Roderigo, if not preoccupied with vices, is empty of virtues; so that Iago has but to play upon his vanity and passion, and ruin him through these. But Othello has no such avenues open: the villain can reach him only through his virtues; has no way to work his ruin but by turning his honour and integrity against him. And the same exquisite tact of character, which prompts his frankness to the former, counsels the utmost closeness to the latter. Knowing Othello's "perfect soul," he dare not make to him the least tender of dishonourable services, lest he should repel his confidence, and incur his resentment. Still he is quite moderate in his professions, taking shrewd care not to whiten the sepulchre so much as to provoke an investigation of its contents. He therefore rather modestly acknowledges his conscientious scruples than boasts of them; as though, being a soldier, he feared that such things might speak more for his virtue than for his manhood. And yet his reputation for exceeding honesty has something suspicious about it, for it looks as though he had studied to make that virtue somewhat of a speciality in his outward carriage; whereas true honesty, like charity, naturally shrinks from being matter of public fame, lest by notoriety it should get corrupted into vanity or pride.

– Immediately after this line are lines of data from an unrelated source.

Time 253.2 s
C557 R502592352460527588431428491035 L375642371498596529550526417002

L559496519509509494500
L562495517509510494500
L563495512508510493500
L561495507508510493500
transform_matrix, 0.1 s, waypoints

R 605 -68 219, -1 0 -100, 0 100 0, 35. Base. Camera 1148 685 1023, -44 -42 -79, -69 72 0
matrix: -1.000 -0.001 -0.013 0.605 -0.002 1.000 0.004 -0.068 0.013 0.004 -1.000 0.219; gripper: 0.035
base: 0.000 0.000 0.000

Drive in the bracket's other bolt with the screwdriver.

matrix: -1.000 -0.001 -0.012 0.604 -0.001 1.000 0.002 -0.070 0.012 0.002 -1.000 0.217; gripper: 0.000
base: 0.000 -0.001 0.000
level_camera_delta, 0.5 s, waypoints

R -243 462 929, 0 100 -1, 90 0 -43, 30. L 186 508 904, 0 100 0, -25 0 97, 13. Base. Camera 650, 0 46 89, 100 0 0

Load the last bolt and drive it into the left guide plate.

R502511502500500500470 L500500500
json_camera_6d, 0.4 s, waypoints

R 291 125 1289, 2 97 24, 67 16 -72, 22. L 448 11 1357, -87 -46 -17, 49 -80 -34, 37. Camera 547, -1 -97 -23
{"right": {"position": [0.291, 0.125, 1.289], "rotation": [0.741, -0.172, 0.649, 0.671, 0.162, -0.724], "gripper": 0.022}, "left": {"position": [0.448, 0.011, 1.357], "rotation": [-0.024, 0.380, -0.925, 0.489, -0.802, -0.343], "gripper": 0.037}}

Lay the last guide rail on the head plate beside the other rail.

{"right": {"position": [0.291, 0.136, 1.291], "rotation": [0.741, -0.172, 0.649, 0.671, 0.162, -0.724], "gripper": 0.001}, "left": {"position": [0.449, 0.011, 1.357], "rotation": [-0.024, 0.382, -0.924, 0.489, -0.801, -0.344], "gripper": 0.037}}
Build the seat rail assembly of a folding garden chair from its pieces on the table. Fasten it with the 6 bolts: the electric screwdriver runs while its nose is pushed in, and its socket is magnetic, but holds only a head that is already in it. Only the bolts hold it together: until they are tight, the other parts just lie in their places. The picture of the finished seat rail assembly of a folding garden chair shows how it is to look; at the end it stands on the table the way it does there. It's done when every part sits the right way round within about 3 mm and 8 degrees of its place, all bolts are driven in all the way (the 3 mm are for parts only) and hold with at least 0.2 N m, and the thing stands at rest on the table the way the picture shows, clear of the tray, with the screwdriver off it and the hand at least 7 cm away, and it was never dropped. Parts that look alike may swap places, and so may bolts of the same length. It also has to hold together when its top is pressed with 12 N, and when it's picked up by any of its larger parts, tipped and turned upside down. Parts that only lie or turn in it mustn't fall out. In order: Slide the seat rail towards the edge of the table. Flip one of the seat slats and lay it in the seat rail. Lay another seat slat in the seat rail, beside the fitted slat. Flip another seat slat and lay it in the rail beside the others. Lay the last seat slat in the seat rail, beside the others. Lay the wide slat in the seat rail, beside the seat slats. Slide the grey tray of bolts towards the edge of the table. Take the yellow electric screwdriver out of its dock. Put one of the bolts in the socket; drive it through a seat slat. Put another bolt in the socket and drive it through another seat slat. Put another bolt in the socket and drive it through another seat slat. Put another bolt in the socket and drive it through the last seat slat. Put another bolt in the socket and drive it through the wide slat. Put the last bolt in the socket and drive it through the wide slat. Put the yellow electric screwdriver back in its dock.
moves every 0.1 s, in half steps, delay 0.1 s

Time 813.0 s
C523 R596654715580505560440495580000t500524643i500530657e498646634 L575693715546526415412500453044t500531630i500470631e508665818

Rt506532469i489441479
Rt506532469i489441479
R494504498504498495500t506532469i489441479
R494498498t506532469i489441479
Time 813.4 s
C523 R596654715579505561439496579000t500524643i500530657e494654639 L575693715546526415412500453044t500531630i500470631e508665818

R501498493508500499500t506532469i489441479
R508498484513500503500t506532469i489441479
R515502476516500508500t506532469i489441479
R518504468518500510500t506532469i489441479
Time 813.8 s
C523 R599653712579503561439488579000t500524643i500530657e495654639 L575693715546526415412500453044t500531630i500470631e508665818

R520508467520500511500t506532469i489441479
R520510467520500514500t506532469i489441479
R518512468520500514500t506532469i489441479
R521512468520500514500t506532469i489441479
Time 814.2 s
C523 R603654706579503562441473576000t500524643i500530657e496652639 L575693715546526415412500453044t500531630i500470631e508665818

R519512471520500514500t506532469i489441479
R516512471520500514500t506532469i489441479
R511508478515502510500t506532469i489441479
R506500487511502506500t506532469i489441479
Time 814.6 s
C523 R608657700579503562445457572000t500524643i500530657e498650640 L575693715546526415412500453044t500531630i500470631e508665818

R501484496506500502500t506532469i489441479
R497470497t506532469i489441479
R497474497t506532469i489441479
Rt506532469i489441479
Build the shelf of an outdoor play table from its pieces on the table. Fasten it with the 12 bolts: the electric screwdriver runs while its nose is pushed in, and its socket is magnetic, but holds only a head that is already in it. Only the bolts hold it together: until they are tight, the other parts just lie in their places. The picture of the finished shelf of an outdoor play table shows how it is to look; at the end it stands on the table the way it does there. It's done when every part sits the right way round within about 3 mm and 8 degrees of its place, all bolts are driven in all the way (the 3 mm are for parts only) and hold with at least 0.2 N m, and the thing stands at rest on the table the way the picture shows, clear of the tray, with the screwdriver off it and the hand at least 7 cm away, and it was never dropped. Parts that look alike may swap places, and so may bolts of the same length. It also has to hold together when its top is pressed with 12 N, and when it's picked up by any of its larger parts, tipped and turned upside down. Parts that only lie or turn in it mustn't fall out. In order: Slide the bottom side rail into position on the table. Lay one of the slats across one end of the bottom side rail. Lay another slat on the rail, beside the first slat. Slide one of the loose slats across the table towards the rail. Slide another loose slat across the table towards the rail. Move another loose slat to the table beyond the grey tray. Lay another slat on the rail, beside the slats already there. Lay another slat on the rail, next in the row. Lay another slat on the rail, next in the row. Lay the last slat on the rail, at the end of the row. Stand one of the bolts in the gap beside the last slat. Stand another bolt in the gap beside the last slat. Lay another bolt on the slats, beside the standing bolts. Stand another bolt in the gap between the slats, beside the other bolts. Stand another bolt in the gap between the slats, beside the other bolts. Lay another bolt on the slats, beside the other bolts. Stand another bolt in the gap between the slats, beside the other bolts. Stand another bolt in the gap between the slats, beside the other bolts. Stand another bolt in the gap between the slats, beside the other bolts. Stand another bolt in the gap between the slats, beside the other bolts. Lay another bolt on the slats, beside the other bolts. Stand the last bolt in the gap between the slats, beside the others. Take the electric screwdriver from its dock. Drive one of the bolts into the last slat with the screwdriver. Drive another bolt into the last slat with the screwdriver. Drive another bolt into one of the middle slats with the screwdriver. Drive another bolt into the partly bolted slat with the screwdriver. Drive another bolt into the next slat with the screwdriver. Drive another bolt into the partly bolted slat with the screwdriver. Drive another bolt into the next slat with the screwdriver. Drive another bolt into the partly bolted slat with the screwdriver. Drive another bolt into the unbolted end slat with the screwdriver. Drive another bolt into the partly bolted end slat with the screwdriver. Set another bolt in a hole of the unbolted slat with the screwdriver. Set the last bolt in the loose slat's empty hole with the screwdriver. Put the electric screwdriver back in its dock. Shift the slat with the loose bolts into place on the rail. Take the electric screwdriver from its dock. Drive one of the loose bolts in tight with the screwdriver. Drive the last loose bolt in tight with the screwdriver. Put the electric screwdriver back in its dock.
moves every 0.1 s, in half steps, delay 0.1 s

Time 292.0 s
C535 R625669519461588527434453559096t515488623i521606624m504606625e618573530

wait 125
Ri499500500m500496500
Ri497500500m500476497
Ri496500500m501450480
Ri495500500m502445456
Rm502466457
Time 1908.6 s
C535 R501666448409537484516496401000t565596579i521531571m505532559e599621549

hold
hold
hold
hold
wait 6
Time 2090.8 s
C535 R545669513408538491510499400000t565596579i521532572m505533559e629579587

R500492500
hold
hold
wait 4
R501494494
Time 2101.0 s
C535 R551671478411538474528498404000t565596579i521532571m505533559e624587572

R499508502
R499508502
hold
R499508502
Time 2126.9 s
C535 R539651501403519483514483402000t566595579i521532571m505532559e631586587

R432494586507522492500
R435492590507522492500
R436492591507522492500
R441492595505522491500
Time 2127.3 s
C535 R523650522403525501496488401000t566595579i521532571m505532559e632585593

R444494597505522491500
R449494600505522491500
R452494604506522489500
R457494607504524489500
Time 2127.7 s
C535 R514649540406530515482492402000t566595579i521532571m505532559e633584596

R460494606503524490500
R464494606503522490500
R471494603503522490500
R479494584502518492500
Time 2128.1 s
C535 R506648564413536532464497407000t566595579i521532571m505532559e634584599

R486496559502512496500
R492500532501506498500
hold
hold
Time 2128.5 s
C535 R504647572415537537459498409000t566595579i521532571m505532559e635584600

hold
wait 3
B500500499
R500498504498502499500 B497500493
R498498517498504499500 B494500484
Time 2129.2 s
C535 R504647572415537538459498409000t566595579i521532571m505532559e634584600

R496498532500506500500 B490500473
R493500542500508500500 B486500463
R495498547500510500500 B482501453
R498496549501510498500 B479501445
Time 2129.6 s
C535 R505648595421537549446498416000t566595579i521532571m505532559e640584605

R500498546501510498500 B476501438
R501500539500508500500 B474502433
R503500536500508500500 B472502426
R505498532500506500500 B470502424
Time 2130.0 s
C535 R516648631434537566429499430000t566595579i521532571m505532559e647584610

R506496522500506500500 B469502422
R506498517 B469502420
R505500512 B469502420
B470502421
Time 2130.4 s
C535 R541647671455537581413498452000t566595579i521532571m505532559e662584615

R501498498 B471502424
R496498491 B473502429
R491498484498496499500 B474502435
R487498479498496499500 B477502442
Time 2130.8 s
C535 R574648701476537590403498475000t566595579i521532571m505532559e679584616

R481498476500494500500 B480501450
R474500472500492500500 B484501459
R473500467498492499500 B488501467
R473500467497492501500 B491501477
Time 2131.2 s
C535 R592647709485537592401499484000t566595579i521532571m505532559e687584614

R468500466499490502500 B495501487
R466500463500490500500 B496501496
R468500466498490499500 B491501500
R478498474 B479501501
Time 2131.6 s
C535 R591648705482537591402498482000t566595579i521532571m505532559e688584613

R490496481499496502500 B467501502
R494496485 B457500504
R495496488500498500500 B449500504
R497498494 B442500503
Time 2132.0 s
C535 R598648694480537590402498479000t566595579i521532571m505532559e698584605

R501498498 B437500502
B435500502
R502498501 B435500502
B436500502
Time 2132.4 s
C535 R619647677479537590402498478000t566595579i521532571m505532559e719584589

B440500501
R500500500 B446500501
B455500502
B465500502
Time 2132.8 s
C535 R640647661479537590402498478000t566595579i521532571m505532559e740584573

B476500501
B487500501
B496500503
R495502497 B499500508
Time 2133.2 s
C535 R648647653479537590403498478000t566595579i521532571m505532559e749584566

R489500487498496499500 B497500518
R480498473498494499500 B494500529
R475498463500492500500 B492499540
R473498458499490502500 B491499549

Iago's method with the Moor is, to intermix confession and pretension in such a way that the one may be taken as proof of modesty, the other, of fidelity. When, for example, he affects to disqualify his own testimony, on the ground that "it is his nature's plague to spy into abuses," he of course designs a contrary impression; as, in actual life, men often acknowledge real vices, in order to be acquitted of them. That his accusation of others may stand the clearer of distrust, he prefaces it by accusing himself. Acting, too, as if he spared no pains to be right, yet still feared he was wrong, his very opinions carry the weight of facts, as having forced themselves upon him against his will. When, watching his occasion, he proceeds to set his scheme of mischief at work, his mind seems struggling with some terrible secret which he dare not let out, yet cannot keepin; which breaks from him in spite of himself, and even because of his fear to utter it. He thus manages to be heard and still seem overheard, that so he may not be held responsible for his words, any more than if he had spoken in his sleep. In those well-known lines, - "Good name, in man and woman, is the immediate jewel of their souls," &c., -he but gives out that he is restrained only by tenderness to others froin uttering what would blast them. And there is, withal, a dark, frightful significance in his manner, which puts the hearer in an agony of curiosity: the more he refuses to tell his thoughts, the more he sharpens the desire to know them: when questioned, he so states his reasons for not speaking, that in effect they compel the Moor to extort the secret from him. For his purpose is, not merely to deceive Othello, but to get his thanks for deceiving him,

It is worth remarking, that Iago has a peculiar classification, whereby all the movements of our nature fall under the two heads of sensual and rational. Now, the healthy mind is marked by openness to impressions from without; is apt to be overmastered by the inspiration of external objects; in which case the understanding is kept subordinate to the social, moral, and religious sentiments. But our ancient despises all this. Man, argues he, is made up altogether of intellect and appetite, so that whatever motions do not spring from the former must be referred to the latter. The yielding to inspirations from without argues an ignoble want of spiritual force; to be overmastered by external objects, infers a conquest of the flesh over the mind; all the religions of our nature, as love, honour, reverence, according to this liberal and learned spirit are but "a lust of the blood and a permission of the will," and therefore things to be looked down upon with contempt. Hence, when his mind walks amidst the better growings of humanity, he is "nothing, if not critical:" so he pulls up every flower, however beautiful, to find a flaw in the root; and of course flaws the root in pulling it. For, indeed, he has, properly speaking, no susceptibilities; his mind is perfectly unimpressible, receives nothing, yields to nothing, but cuts its way through every thing like a flint.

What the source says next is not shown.